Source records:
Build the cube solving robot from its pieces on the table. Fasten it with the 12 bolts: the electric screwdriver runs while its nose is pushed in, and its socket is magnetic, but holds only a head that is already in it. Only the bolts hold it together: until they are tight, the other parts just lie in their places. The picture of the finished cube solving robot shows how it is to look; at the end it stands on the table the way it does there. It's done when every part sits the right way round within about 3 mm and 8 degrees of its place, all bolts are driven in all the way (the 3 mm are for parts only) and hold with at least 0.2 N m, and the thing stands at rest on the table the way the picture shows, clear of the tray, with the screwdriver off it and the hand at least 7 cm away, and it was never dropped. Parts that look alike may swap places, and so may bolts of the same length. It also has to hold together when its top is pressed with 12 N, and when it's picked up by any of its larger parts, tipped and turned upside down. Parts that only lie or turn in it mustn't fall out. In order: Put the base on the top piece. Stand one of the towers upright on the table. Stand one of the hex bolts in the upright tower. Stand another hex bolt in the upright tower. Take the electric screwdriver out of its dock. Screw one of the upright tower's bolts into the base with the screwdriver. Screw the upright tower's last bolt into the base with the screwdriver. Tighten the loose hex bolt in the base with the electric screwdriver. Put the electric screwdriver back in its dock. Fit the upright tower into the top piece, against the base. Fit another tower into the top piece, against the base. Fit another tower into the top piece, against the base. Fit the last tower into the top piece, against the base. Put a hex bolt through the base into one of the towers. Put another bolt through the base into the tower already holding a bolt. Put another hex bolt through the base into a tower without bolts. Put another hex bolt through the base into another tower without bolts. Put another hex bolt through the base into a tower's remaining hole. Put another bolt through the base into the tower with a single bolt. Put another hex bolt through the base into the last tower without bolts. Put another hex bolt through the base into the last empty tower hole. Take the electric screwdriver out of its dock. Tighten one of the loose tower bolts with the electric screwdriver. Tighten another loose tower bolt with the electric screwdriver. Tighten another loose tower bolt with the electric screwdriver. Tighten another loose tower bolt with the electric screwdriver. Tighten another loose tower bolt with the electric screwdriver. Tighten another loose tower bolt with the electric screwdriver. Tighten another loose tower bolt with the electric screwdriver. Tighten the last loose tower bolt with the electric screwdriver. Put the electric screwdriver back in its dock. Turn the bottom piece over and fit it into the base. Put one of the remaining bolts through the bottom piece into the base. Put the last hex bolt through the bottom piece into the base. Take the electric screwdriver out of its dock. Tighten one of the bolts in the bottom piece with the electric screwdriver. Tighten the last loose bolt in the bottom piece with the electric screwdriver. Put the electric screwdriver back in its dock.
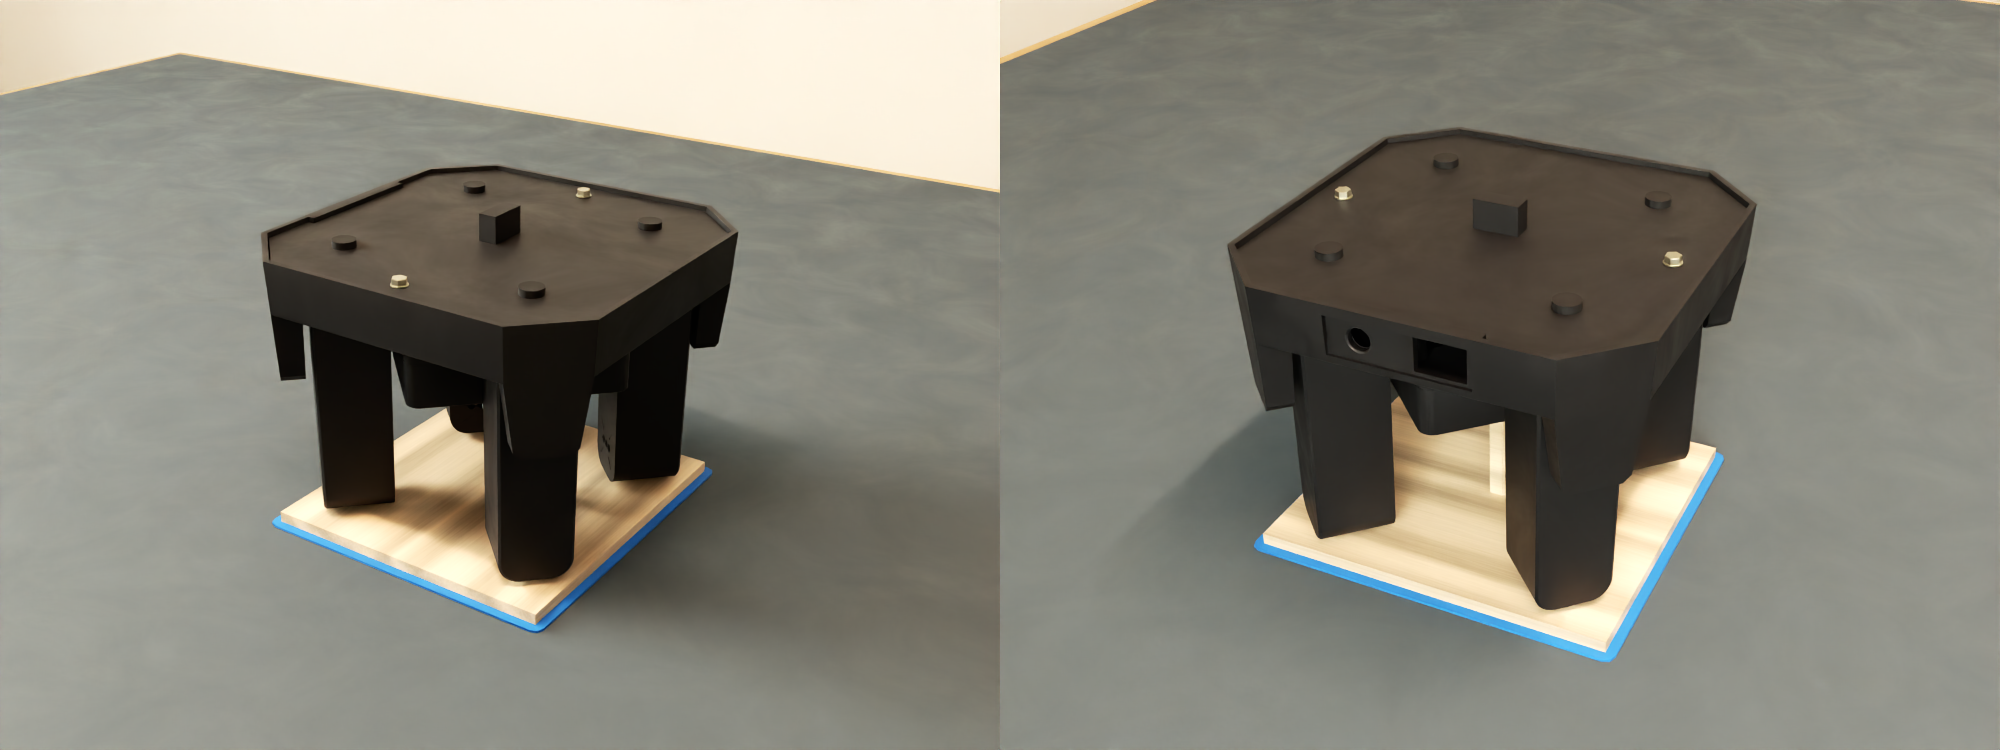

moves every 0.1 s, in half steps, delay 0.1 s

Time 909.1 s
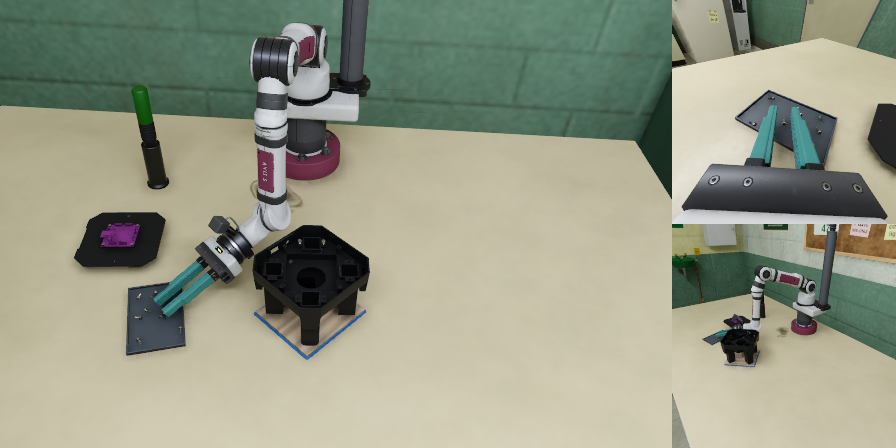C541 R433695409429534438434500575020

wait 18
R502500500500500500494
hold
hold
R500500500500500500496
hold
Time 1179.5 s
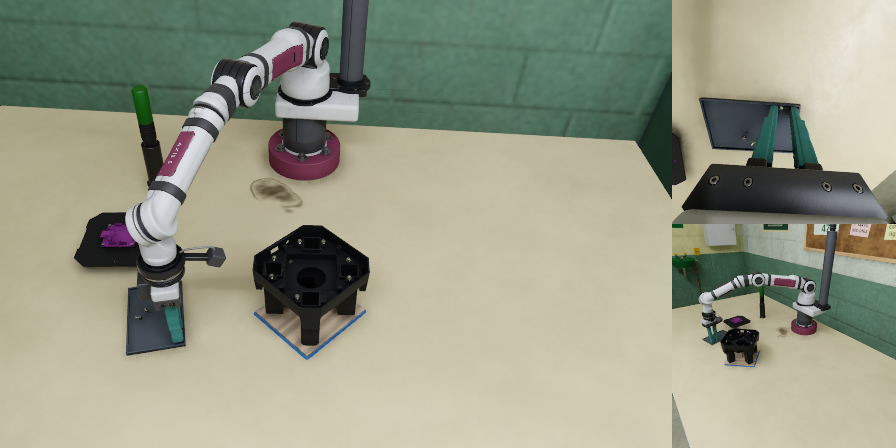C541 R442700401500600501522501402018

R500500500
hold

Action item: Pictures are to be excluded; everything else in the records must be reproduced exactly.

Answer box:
Build the cube solving robot from its pieces on the table. Fasten it with the 12 bolts: the electric screwdriver runs while its nose is pushed in, and its socket is magnetic, but holds only a head that is already in it. Only the bolts hold it together: until they are tight, the other parts just lie in their places. The picture of the finished cube solving robot shows how it is to look; at the end it stands on the table the way it does there. It's done when every part sits the right way round within about 3 mm and 8 degrees of its place, all bolts are driven in all the way (the 3 mm are for parts only) and hold with at least 0.2 N m, and the thing stands at rest on the table the way the picture shows, clear of the tray, with the screwdriver off it and the hand at least 7 cm away, and it was never dropped. Parts that look alike may swap places, and so may bolts of the same length. It also has to hold together when its top is pressed with 12 N, and when it's picked up by any of its larger parts, tipped and turned upside down. Parts that only lie or turn in it mustn't fall out. In order: Put the base on the top piece. Stand one of the towers upright on the table. Stand one of the hex bolts in the upright tower. Stand another hex bolt in the upright tower. Take the electric screwdriver out of its dock. Screw one of the upright tower's bolts into the base with the screwdriver. Screw the upright tower's last bolt into the base with the screwdriver. Tighten the loose hex bolt in the base with the electric screwdriver. Put the electric screwdriver back in its dock. Fit the upright tower into the top piece, against the base. Fit another tower into the top piece, against the base. Fit another tower into the top piece, against the base. Fit the last tower into the top piece, against the base. Put a hex bolt through the base into one of the towers. Put another bolt through the base into the tower already holding a bolt. Put another hex bolt through the base into a tower without bolts. Put another hex bolt through the base into another tower without bolts. Put another hex bolt through the base into a tower's remaining hole. Put another bolt through the base into the tower with a single bolt. Put another hex bolt through the base into the last tower without bolts. Put another hex bolt through the base into the last empty tower hole. Take the electric screwdriver out of its dock. Tighten one of the loose tower bolts with the electric screwdriver. Tighten another loose tower bolt with the electric screwdriver. Tighten another loose tower bolt with the electric screwdriver. Tighten another loose tower bolt with the electric screwdriver. Tighten another loose tower bolt with the electric screwdriver. Tighten another loose tower bolt with the electric screwdriver. Tighten another loose tower bolt with the electric screwdriver. Tighten the last loose tower bolt with the electric screwdriver. Put the electric screwdriver back in its dock. Turn the bottom piece over and fit it into the base. Put one of the remaining bolts through the bottom piece into the base. Put the last hex bolt through the bottom piece into the base. Take the electric screwdriver out of its dock. Tighten one of the bolts in the bottom piece with the electric screwdriver. Tighten the last loose bolt in the bottom piece with the electric screwdriver. Put the electric screwdriver back in its dock.

moves every 0.1 s, in half steps, delay 0.1 s

Time 909.1 s
C541 R433695409429534438434500575020

wait 18
R502500500500500500494
hold
hold
R500500500500500500496
hold
Time 1179.5 s
C541 R442700401500600501522501402018

R500500500
hold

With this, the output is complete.